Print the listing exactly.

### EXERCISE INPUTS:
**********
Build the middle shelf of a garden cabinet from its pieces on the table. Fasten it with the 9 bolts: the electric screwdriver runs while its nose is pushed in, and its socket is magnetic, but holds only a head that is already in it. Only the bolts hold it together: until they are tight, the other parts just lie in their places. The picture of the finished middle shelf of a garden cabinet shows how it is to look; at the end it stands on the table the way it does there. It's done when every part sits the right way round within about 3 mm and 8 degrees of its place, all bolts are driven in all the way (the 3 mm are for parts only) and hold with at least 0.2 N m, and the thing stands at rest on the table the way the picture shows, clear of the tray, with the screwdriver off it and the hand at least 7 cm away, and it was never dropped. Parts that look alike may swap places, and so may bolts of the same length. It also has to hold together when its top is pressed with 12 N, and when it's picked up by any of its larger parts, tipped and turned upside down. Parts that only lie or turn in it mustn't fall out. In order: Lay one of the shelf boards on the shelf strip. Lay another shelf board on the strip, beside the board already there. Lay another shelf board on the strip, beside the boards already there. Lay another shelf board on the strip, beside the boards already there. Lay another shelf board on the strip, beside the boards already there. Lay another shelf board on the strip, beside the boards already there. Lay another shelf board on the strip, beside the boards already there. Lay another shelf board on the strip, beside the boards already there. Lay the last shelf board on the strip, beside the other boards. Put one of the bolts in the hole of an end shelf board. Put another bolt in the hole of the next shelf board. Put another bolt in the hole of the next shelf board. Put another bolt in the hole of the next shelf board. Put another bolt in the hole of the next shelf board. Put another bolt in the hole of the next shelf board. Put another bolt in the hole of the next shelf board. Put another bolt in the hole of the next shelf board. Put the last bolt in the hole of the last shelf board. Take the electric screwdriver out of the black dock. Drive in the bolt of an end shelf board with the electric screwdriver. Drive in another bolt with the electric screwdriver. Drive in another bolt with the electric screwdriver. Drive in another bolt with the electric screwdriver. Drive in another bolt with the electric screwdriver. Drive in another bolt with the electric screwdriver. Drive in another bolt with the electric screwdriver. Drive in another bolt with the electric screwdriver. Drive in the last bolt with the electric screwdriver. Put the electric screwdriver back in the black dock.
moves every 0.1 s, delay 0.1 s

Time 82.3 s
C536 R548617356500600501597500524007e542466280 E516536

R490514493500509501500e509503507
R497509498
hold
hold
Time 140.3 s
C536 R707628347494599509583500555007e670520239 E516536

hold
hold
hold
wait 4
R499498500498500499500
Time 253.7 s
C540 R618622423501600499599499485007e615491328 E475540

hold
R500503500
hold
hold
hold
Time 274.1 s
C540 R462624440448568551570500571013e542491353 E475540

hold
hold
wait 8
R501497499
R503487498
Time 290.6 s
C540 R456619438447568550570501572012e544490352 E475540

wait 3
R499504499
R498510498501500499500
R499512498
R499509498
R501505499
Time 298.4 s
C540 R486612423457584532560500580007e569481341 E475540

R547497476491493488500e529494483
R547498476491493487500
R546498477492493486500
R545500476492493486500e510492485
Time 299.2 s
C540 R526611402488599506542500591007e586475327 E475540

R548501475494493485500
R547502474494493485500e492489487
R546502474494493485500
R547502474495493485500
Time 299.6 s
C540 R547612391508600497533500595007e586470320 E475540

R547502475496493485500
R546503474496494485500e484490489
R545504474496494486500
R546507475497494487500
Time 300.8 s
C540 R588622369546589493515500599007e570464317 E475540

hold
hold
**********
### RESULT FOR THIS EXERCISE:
Build the middle shelf of a garden cabinet from its pieces on the table. Fasten it with the 9 bolts: the electric screwdriver runs while its nose is pushed in, and its socket is magnetic, but holds only a head that is already in it. Only the bolts hold it together: until they are tight, the other parts just lie in their places. The picture of the finished middle shelf of a garden cabinet shows how it is to look; at the end it stands on the table the way it does there. It's done when every part sits the right way round within about 3 mm and 8 degrees of its place, all bolts are driven in all the way (the 3 mm are for parts only) and hold with at least 0.2 N m, and the thing stands at rest on the table the way the picture shows, clear of the tray, with the screwdriver off it and the hand at least 7 cm away, and it was never dropped. Parts that look alike may swap places, and so may bolts of the same length. It also has to hold together when its top is pressed with 12 N, and when it's picked up by any of its larger parts, tipped and turned upside down. Parts that only lie or turn in it mustn't fall out. In order: Lay one of the shelf boards on the shelf strip. Lay another shelf board on the strip, beside the board already there. Lay another shelf board on the strip, beside the boards already there. Lay another shelf board on the strip, beside the boards already there. Lay another shelf board on the strip, beside the boards already there. Lay another shelf board on the strip, beside the boards already there. Lay another shelf board on the strip, beside the boards already there. Lay another shelf board on the strip, beside the boards already there. Lay the last shelf board on the strip, beside the other boards. Put one of the bolts in the hole of an end shelf board. Put another bolt in the hole of the next shelf board. Put another bolt in the hole of the next shelf board. Put another bolt in the hole of the next shelf board. Put another bolt in the hole of the next shelf board. Put another bolt in the hole of the next shelf board. Put another bolt in the hole of the next shelf board. Put another bolt in the hole of the next shelf board. Put the last bolt in the hole of the last shelf board. Take the electric screwdriver out of the black dock. Drive in the bolt of an end shelf board with the electric screwdriver. Drive in another bolt with the electric screwdriver. Drive in another bolt with the electric screwdriver. Drive in another bolt with the electric screwdriver. Drive in another bolt with the electric screwdriver. Drive in another bolt with the electric screwdriver. Drive in another bolt with the electric screwdriver. Drive in another bolt with the electric screwdriver. Drive in the last bolt with the electric screwdriver. Put the electric screwdriver back in the black dock.
moves every 0.1 s, delay 0.1 s

Time 82.3 s
C536 R548617356500600501597500524007e542466280 E516536

R490514493500509501500e509503507
R497509498
hold
hold
Time 140.3 s
C536 R707628347494599509583500555007e670520239 E516536

hold
hold
hold
wait 4
R499498500498500499500
Time 253.7 s
C540 R618622423501600499599499485007e615491328 E475540

hold
R500503500
hold
hold
hold
Time 274.1 s
C540 R462624440448568551570500571013e542491353 E475540

hold
hold
wait 8
R501497499
R503487498
Time 290.6 s
C540 R456619438447568550570501572012e544490352 E475540

wait 3
R499504499
R498510498501500499500
R499512498
R499509498
R501505499
Time 298.4 s
C540 R486612423457584532560500580007e569481341 E475540

R547497476491493488500e529494483
R547498476491493487500
R546498477492493486500
R545500476492493486500e510492485
Time 299.2 s
C540 R526611402488599506542500591007e586475327 E475540

R548501475494493485500
R547502474494493485500e492489487
R546502474494493485500
R547502474495493485500
Time 299.6 s
C540 R547612391508600497533500595007e586470320 E475540

R547502475496493485500
R546503474496494485500e484490489
R545504474496494486500
R546507475497494487500
Time 300.8 s
C540 R588622369546589493515500599007e570464317 E475540

hold
hold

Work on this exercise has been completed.